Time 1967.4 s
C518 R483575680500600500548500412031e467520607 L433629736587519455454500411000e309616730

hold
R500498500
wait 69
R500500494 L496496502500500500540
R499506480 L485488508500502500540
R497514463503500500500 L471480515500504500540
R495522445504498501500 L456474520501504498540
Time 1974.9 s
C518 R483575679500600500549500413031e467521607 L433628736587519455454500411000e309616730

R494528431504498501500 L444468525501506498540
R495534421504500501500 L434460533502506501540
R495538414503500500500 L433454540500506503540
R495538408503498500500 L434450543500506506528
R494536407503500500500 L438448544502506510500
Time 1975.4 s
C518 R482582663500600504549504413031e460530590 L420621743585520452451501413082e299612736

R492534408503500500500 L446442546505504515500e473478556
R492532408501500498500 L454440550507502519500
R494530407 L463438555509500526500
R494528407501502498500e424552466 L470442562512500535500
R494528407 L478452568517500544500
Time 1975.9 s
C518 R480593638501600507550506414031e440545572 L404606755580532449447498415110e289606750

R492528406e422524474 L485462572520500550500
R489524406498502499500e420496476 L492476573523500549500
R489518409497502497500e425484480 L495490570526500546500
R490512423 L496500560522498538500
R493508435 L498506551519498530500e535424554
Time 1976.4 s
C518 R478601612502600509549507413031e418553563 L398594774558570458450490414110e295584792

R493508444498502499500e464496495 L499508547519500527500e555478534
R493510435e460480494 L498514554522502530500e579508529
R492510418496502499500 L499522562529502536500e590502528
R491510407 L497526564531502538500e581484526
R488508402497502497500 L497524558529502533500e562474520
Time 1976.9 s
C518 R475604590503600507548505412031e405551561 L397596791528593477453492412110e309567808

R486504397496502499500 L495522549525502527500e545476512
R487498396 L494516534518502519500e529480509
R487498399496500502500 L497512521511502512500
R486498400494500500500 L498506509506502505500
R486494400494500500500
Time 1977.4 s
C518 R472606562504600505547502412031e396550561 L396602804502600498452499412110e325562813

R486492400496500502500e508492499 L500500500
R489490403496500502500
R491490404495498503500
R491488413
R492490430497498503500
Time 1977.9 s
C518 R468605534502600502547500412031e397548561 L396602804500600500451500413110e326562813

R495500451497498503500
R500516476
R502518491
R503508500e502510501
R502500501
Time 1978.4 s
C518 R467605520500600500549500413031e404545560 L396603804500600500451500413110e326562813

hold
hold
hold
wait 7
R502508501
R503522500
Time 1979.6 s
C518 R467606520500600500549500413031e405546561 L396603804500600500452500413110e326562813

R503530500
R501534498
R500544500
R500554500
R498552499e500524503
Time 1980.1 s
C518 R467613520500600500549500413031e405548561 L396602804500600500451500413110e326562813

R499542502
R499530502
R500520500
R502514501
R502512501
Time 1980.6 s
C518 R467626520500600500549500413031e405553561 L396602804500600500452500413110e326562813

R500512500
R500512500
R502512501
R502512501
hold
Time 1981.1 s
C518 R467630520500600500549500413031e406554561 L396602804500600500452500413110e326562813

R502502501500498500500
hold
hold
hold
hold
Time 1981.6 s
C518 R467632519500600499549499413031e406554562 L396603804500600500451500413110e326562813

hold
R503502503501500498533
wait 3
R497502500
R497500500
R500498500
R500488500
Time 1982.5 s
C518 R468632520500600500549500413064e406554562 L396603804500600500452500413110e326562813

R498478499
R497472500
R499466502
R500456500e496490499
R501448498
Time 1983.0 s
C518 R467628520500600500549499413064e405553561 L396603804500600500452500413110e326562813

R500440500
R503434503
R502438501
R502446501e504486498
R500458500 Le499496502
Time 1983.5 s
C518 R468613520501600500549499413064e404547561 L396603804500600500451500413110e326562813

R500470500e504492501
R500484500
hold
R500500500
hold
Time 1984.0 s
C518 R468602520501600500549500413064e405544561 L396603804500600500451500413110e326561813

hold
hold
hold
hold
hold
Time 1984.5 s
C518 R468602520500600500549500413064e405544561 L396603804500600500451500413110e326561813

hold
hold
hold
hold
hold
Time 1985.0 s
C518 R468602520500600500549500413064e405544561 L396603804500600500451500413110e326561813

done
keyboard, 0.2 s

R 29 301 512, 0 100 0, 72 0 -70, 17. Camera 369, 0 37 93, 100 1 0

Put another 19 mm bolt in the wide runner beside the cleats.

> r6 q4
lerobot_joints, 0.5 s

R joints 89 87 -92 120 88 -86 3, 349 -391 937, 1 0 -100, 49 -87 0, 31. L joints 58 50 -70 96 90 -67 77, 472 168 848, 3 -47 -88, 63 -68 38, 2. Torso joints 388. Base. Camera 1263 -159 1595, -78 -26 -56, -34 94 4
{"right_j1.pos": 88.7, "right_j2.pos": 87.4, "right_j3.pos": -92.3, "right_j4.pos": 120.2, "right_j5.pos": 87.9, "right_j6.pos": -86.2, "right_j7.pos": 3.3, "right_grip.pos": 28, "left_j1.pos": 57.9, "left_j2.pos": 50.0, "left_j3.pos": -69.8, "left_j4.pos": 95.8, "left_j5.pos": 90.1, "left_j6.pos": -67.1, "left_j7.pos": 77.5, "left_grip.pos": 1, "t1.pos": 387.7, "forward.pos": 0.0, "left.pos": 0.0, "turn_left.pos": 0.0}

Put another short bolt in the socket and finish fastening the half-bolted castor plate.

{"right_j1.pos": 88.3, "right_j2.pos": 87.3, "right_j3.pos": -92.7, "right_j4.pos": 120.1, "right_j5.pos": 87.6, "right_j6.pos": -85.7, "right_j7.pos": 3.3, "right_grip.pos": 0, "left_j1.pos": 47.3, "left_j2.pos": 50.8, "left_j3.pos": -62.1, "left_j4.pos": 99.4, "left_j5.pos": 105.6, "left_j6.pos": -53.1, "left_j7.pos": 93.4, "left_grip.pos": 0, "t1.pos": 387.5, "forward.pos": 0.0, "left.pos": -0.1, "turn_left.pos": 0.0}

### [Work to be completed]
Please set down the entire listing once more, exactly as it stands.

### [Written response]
Time 1967.4 s
C518 R483575680500600500548500412031e467520607 L433629736587519455454500411000e309616730

hold
R500498500
wait 69
R500500494 L496496502500500500540
R499506480 L485488508500502500540
R497514463503500500500 L471480515500504500540
R495522445504498501500 L456474520501504498540
Time 1974.9 s
C518 R483575679500600500549500413031e467521607 L433628736587519455454500411000e309616730

R494528431504498501500 L444468525501506498540
R495534421504500501500 L434460533502506501540
R495538414503500500500 L433454540500506503540
R495538408503498500500 L434450543500506506528
R494536407503500500500 L438448544502506510500
Time 1975.4 s
C518 R482582663500600504549504413031e460530590 L420621743585520452451501413082e299612736

R492534408503500500500 L446442546505504515500e473478556
R492532408501500498500 L454440550507502519500
R494530407 L463438555509500526500
R494528407501502498500e424552466 L470442562512500535500
R494528407 L478452568517500544500
Time 1975.9 s
C518 R480593638501600507550506414031e440545572 L404606755580532449447498415110e289606750

R492528406e422524474 L485462572520500550500
R489524406498502499500e420496476 L492476573523500549500
R489518409497502497500e425484480 L495490570526500546500
R490512423 L496500560522498538500
R493508435 L498506551519498530500e535424554
Time 1976.4 s
C518 R478601612502600509549507413031e418553563 L398594774558570458450490414110e295584792

R493508444498502499500e464496495 L499508547519500527500e555478534
R493510435e460480494 L498514554522502530500e579508529
R492510418496502499500 L499522562529502536500e590502528
R491510407 L497526564531502538500e581484526
R488508402497502497500 L497524558529502533500e562474520
Time 1976.9 s
C518 R475604590503600507548505412031e405551561 L397596791528593477453492412110e309567808

R486504397496502499500 L495522549525502527500e545476512
R487498396 L494516534518502519500e529480509
R487498399496500502500 L497512521511502512500
R486498400494500500500 L498506509506502505500
R486494400494500500500
Time 1977.4 s
C518 R472606562504600505547502412031e396550561 L396602804502600498452499412110e325562813

R486492400496500502500e508492499 L500500500
R489490403496500502500
R491490404495498503500
R491488413
R492490430497498503500
Time 1977.9 s
C518 R468605534502600502547500412031e397548561 L396602804500600500451500413110e326562813

R495500451497498503500
R500516476
R502518491
R503508500e502510501
R502500501
Time 1978.4 s
C518 R467605520500600500549500413031e404545560 L396603804500600500451500413110e326562813

hold
hold
hold
wait 7
R502508501
R503522500
Time 1979.6 s
C518 R467606520500600500549500413031e405546561 L396603804500600500452500413110e326562813

R503530500
R501534498
R500544500
R500554500
R498552499e500524503
Time 1980.1 s
C518 R467613520500600500549500413031e405548561 L396602804500600500451500413110e326562813

R499542502
R499530502
R500520500
R502514501
R502512501
Time 1980.6 s
C518 R467626520500600500549500413031e405553561 L396602804500600500452500413110e326562813

R500512500
R500512500
R502512501
R502512501
hold
Time 1981.1 s
C518 R467630520500600500549500413031e406554561 L396602804500600500452500413110e326562813

R502502501500498500500
hold
hold
hold
hold
Time 1981.6 s
C518 R467632519500600499549499413031e406554562 L396603804500600500451500413110e326562813

hold
R503502503501500498533
wait 3
R497502500
R497500500
R500498500
R500488500
Time 1982.5 s
C518 R468632520500600500549500413064e406554562 L396603804500600500452500413110e326562813

R498478499
R497472500
R499466502
R500456500e496490499
R501448498
Time 1983.0 s
C518 R467628520500600500549499413064e405553561 L396603804500600500452500413110e326562813

R500440500
R503434503
R502438501
R502446501e504486498
R500458500 Le499496502
Time 1983.5 s
C518 R468613520501600500549499413064e404547561 L396603804500600500451500413110e326562813

R500470500e504492501
R500484500
hold
R500500500
hold
Time 1984.0 s
C518 R468602520501600500549500413064e405544561 L396603804500600500451500413110e326561813

hold
hold
hold
hold
hold
Time 1984.5 s
C518 R468602520500600500549500413064e405544561 L396603804500600500451500413110e326561813

hold
hold
hold
hold
hold
Time 1985.0 s
C518 R468602520500600500549500413064e405544561 L396603804500600500451500413110e326561813

done
keyboard, 0.2 s

R 29 301 512, 0 100 0, 72 0 -70, 17. Camera 369, 0 37 93, 100 1 0

Put another 19 mm bolt in the wide runner beside the cleats.

> r6 q4
lerobot_joints, 0.5 s

R joints 89 87 -92 120 88 -86 3, 349 -391 937, 1 0 -100, 49 -87 0, 31. L joints 58 50 -70 96 90 -67 77, 472 168 848, 3 -47 -88, 63 -68 38, 2. Torso joints 388. Base. Camera 1263 -159 1595, -78 -26 -56, -34 94 4
{"right_j1.pos": 88.7, "right_j2.pos": 87.4, "right_j3.pos": -92.3, "right_j4.pos": 120.2, "right_j5.pos": 87.9, "right_j6.pos": -86.2, "right_j7.pos": 3.3, "right_grip.pos": 28, "left_j1.pos": 57.9, "left_j2.pos": 50.0, "left_j3.pos": -69.8, "left_j4.pos": 95.8, "left_j5.pos": 90.1, "left_j6.pos": -67.1, "left_j7.pos": 77.5, "left_grip.pos": 1, "t1.pos": 387.7, "forward.pos": 0.0, "left.pos": 0.0, "turn_left.pos": 0.0}

Put another short bolt in the socket and finish fastening the half-bolted castor plate.

{"right_j1.pos": 88.3, "right_j2.pos": 87.3, "right_j3.pos": -92.7, "right_j4.pos": 120.1, "right_j5.pos": 87.6, "right_j6.pos": -85.7, "right_j7.pos": 3.3, "right_grip.pos": 0, "left_j1.pos": 47.3, "left_j2.pos": 50.8, "left_j3.pos": -62.1, "left_j4.pos": 99.4, "left_j5.pos": 105.6, "left_j6.pos": -53.1, "left_j7.pos": 93.4, "left_grip.pos": 0, "t1.pos": 387.5, "forward.pos": 0.0, "left.pos": -0.1, "turn_left.pos": 0.0}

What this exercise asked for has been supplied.